The Washington State Ferry system has been operating a trial of onboard Wi-Fi for over two years: The system linking ferries and waiting areas with Internet access was supposed to operate for several months under a US Department of Transportation (DOT) grant that allowed Mobilisa, a firm located up in the tiny, marvelous town of Port Townsend, to test and deploy a network. Then, this firm would help write the RFP; they'd be barred from bidding, however. I wrote about this as part of an article on Wi-Fi on buses, trains, and boats for The New York Times back in July 2004. (That article led into the rail-based Internet access article I wrote for this week's Economist, too. Fruition of these services took two years, apparently.)

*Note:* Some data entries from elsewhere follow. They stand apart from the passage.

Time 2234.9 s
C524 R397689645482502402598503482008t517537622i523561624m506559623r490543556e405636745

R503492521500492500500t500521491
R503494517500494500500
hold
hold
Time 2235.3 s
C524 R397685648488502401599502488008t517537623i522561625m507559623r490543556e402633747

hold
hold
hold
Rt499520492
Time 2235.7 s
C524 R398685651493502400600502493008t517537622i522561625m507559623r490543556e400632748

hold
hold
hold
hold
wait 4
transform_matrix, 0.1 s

Parsons has been awarded the contract, according to a mailing from the WSF today, and it's confirmed on Mobilisa's ferry site. The service has been operated at no cost to date, but Parsons will convert it to a fee-based service. The ferry system had no interest in underwriting the service, although they said two years ago they thought the marketing value for a major telecom firm might have been worth offering no-cost access. During the transition, service will remain free, but there will be interruptions as Parsons installs its own gear. Parsons also won the VIA Rail contract in Canada several months ago, and they are actively involved in a number of transportation-related Wi-Fi operations and bids, given their international focus on the transport industry. The email from Parsons promises to increase the service's backhaul bandwidth, and to offer voice over IP in the future.

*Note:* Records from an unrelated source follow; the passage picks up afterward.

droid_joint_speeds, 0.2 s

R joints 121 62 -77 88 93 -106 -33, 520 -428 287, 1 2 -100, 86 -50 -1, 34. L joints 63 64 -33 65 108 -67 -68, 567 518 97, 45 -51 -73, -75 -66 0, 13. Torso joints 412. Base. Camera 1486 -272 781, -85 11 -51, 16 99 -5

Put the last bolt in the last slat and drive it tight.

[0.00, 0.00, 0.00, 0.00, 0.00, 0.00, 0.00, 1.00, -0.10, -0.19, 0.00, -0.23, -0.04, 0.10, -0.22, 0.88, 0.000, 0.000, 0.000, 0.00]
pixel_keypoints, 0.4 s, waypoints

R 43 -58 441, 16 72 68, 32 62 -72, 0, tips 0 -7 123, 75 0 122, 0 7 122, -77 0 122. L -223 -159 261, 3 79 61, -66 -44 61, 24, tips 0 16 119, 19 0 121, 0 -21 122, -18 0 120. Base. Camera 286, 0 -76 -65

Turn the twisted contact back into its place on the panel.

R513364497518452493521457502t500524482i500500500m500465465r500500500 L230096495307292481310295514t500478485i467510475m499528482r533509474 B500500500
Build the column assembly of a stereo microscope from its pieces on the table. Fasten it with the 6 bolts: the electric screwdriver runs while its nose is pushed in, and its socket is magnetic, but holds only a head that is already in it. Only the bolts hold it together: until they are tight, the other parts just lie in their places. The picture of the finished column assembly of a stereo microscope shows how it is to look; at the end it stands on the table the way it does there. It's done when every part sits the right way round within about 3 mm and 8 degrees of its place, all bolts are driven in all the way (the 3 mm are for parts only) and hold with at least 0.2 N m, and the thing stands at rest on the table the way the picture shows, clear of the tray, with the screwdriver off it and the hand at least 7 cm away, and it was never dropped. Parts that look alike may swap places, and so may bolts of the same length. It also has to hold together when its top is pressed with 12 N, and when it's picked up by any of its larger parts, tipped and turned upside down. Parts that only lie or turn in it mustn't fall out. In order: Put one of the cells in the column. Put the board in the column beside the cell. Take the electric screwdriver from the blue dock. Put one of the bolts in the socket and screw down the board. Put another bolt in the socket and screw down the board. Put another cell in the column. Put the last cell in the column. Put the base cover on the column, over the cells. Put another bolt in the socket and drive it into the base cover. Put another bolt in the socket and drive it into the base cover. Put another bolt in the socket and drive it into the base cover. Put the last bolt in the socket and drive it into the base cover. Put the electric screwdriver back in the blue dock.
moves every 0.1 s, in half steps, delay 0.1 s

The WSF handles about half of all passenger trips on ferries in the US--a total of about 25 million passenger trips each year--and a considerable but smaller fraction of all car ferry trips. Half of the WSF passengers are commuters. (Staten Island Ferries has 20m yearly riders, and while they added Wi-Fi to terminals some time ago, I have heard nothing about on-board access on the short hop it covers.)
Typical commuter runs from Bainbridge Island and the Olympic Peninsula's Kingston port take about 30 minutes, but wait times can be one to two hours or longer during rush hour. Because the service was designed to cover the extensive car waiting areas, someone could remain in their car and get work done during those long periods while they're just parked.